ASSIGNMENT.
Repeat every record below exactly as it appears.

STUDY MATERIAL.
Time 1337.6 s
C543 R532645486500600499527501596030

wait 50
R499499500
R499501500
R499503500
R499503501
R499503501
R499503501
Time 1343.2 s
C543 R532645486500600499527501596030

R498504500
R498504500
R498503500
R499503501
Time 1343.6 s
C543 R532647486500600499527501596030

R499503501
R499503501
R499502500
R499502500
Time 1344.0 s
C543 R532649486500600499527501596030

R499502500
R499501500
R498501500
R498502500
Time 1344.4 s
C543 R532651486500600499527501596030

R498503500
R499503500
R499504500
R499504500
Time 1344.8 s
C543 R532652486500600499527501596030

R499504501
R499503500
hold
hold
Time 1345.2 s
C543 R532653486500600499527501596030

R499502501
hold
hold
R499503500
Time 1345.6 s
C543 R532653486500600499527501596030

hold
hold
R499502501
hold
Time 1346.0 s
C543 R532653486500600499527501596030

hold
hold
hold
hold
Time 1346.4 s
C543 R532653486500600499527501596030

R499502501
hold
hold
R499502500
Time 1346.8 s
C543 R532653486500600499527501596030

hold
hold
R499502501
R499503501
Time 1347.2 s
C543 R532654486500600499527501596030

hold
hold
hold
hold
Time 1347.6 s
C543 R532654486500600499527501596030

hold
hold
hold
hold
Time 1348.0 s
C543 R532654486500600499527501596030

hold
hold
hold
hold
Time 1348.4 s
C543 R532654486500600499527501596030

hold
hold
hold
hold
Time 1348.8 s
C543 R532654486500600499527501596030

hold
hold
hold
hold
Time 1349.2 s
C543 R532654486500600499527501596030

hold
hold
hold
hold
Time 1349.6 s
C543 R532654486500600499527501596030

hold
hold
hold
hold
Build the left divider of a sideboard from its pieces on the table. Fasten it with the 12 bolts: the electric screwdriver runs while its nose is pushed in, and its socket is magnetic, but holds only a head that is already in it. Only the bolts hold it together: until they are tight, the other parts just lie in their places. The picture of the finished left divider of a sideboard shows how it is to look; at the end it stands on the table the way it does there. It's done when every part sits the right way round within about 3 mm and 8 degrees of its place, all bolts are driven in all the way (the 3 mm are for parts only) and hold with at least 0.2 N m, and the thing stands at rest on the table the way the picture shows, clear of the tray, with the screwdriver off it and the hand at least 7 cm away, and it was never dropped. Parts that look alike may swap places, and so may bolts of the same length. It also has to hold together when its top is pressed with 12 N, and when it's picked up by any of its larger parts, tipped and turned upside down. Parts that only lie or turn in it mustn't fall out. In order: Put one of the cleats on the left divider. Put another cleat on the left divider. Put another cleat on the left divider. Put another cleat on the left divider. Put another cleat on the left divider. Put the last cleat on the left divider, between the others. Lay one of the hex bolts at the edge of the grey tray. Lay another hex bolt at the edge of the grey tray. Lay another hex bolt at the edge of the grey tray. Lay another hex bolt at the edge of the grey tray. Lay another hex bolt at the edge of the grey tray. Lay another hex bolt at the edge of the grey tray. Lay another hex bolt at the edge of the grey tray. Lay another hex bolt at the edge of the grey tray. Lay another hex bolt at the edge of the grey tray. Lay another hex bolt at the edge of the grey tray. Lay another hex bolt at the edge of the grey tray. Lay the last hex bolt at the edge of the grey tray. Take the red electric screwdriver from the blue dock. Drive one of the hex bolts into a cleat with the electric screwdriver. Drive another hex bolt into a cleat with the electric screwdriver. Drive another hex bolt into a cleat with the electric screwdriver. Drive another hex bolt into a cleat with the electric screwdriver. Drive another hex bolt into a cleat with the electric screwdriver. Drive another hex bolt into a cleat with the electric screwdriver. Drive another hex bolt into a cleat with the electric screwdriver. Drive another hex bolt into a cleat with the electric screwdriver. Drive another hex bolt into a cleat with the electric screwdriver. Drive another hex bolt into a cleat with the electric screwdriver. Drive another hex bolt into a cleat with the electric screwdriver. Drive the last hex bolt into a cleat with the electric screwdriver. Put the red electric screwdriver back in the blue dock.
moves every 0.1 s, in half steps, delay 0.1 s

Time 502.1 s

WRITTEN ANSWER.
Time 1337.6 s
C543 R532645486500600499527501596030

wait 50
R499499500
R499501500
R499503500
R499503501
R499503501
R499503501
Time 1343.2 s
C543 R532645486500600499527501596030

R498504500
R498504500
R498503500
R499503501
Time 1343.6 s
C543 R532647486500600499527501596030

R499503501
R499503501
R499502500
R499502500
Time 1344.0 s
C543 R532649486500600499527501596030

R499502500
R499501500
R498501500
R498502500
Time 1344.4 s
C543 R532651486500600499527501596030

R498503500
R499503500
R499504500
R499504500
Time 1344.8 s
C543 R532652486500600499527501596030

R499504501
R499503500
hold
hold
Time 1345.2 s
C543 R532653486500600499527501596030

R499502501
hold
hold
R499503500
Time 1345.6 s
C543 R532653486500600499527501596030

hold
hold
R499502501
hold
Time 1346.0 s
C543 R532653486500600499527501596030

hold
hold
hold
hold
Time 1346.4 s
C543 R532653486500600499527501596030

R499502501
hold
hold
R499502500
Time 1346.8 s
C543 R532653486500600499527501596030

hold
hold
R499502501
R499503501
Time 1347.2 s
C543 R532654486500600499527501596030

hold
hold
hold
hold
Time 1347.6 s
C543 R532654486500600499527501596030

hold
hold
hold
hold
Time 1348.0 s
C543 R532654486500600499527501596030

hold
hold
hold
hold
Time 1348.4 s
C543 R532654486500600499527501596030

hold
hold
hold
hold
Time 1348.8 s
C543 R532654486500600499527501596030

hold
hold
hold
hold
Time 1349.2 s
C543 R532654486500600499527501596030

hold
hold
hold
hold
Time 1349.6 s
C543 R532654486500600499527501596030

hold
hold
hold
hold
Build the left divider of a sideboard from its pieces on the table. Fasten it with the 12 bolts: the electric screwdriver runs while its nose is pushed in, and its socket is magnetic, but holds only a head that is already in it. Only the bolts hold it together: until they are tight, the other parts just lie in their places. The picture of the finished left divider of a sideboard shows how it is to look; at the end it stands on the table the way it does there. It's done when every part sits the right way round within about 3 mm and 8 degrees of its place, all bolts are driven in all the way (the 3 mm are for parts only) and hold with at least 0.2 N m, and the thing stands at rest on the table the way the picture shows, clear of the tray, with the screwdriver off it and the hand at least 7 cm away, and it was never dropped. Parts that look alike may swap places, and so may bolts of the same length. It also has to hold together when its top is pressed with 12 N, and when it's picked up by any of its larger parts, tipped and turned upside down. Parts that only lie or turn in it mustn't fall out. In order: Put one of the cleats on the left divider. Put another cleat on the left divider. Put another cleat on the left divider. Put another cleat on the left divider. Put another cleat on the left divider. Put the last cleat on the left divider, between the others. Lay one of the hex bolts at the edge of the grey tray. Lay another hex bolt at the edge of the grey tray. Lay another hex bolt at the edge of the grey tray. Lay another hex bolt at the edge of the grey tray. Lay another hex bolt at the edge of the grey tray. Lay another hex bolt at the edge of the grey tray. Lay another hex bolt at the edge of the grey tray. Lay another hex bolt at the edge of the grey tray. Lay another hex bolt at the edge of the grey tray. Lay another hex bolt at the edge of the grey tray. Lay another hex bolt at the edge of the grey tray. Lay the last hex bolt at the edge of the grey tray. Take the red electric screwdriver from the blue dock. Drive one of the hex bolts into a cleat with the electric screwdriver. Drive another hex bolt into a cleat with the electric screwdriver. Drive another hex bolt into a cleat with the electric screwdriver. Drive another hex bolt into a cleat with the electric screwdriver. Drive another hex bolt into a cleat with the electric screwdriver. Drive another hex bolt into a cleat with the electric screwdriver. Drive another hex bolt into a cleat with the electric screwdriver. Drive another hex bolt into a cleat with the electric screwdriver. Drive another hex bolt into a cleat with the electric screwdriver. Drive another hex bolt into a cleat with the electric screwdriver. Drive another hex bolt into a cleat with the electric screwdriver. Drive the last hex bolt into a cleat with the electric screwdriver. Put the red electric screwdriver back in the blue dock.
moves every 0.1 s, in half steps, delay 0.1 s

Time 502.1 s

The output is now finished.